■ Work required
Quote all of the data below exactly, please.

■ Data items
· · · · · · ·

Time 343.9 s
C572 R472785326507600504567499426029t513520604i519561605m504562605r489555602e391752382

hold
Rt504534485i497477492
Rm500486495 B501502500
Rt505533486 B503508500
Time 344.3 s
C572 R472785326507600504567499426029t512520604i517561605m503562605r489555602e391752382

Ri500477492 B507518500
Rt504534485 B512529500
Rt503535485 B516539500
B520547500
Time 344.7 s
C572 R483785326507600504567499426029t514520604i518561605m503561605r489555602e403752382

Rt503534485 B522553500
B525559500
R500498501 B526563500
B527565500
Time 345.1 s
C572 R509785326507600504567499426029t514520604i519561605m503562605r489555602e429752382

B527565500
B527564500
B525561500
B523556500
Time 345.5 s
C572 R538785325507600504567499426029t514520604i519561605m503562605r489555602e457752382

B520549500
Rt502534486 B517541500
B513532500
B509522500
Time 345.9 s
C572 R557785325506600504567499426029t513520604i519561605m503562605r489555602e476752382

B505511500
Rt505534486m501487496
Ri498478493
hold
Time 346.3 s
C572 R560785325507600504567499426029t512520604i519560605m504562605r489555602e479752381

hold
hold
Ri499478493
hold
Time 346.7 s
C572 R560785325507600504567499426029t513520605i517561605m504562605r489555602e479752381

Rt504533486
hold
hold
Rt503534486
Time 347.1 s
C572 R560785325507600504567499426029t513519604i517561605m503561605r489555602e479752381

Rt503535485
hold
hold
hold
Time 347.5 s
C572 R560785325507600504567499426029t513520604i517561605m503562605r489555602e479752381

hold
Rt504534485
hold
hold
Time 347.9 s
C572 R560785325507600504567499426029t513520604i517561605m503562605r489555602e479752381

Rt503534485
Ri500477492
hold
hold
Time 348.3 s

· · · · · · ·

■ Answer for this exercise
Time 343.9 s
C572 R472785326507600504567499426029t513520604i519561605m504562605r489555602e391752382

hold
Rt504534485i497477492
Rm500486495 B501502500
Rt505533486 B503508500
Time 344.3 s
C572 R472785326507600504567499426029t512520604i517561605m503562605r489555602e391752382

Ri500477492 B507518500
Rt504534485 B512529500
Rt503535485 B516539500
B520547500
Time 344.7 s
C572 R483785326507600504567499426029t514520604i518561605m503561605r489555602e403752382

Rt503534485 B522553500
B525559500
R500498501 B526563500
B527565500
Time 345.1 s
C572 R509785326507600504567499426029t514520604i519561605m503562605r489555602e429752382

B527565500
B527564500
B525561500
B523556500
Time 345.5 s
C572 R538785325507600504567499426029t514520604i519561605m503562605r489555602e457752382

B520549500
Rt502534486 B517541500
B513532500
B509522500
Time 345.9 s
C572 R557785325506600504567499426029t513520604i519561605m503562605r489555602e476752382

B505511500
Rt505534486m501487496
Ri498478493
hold
Time 346.3 s
C572 R560785325507600504567499426029t512520604i519560605m504562605r489555602e479752381

hold
hold
Ri499478493
hold
Time 346.7 s
C572 R560785325507600504567499426029t513520605i517561605m504562605r489555602e479752381

Rt504533486
hold
hold
Rt503534486
Time 347.1 s
C572 R560785325507600504567499426029t513519604i517561605m503561605r489555602e479752381

Rt503535485
hold
hold
hold
Time 347.5 s
C572 R560785325507600504567499426029t513520604i517561605m503562605r489555602e479752381

hold
Rt504534485
hold
hold
Time 347.9 s
C572 R560785325507600504567499426029t513520604i517561605m503562605r489555602e479752381

Rt503534485
Ri500477492
hold
hold
Time 348.3 s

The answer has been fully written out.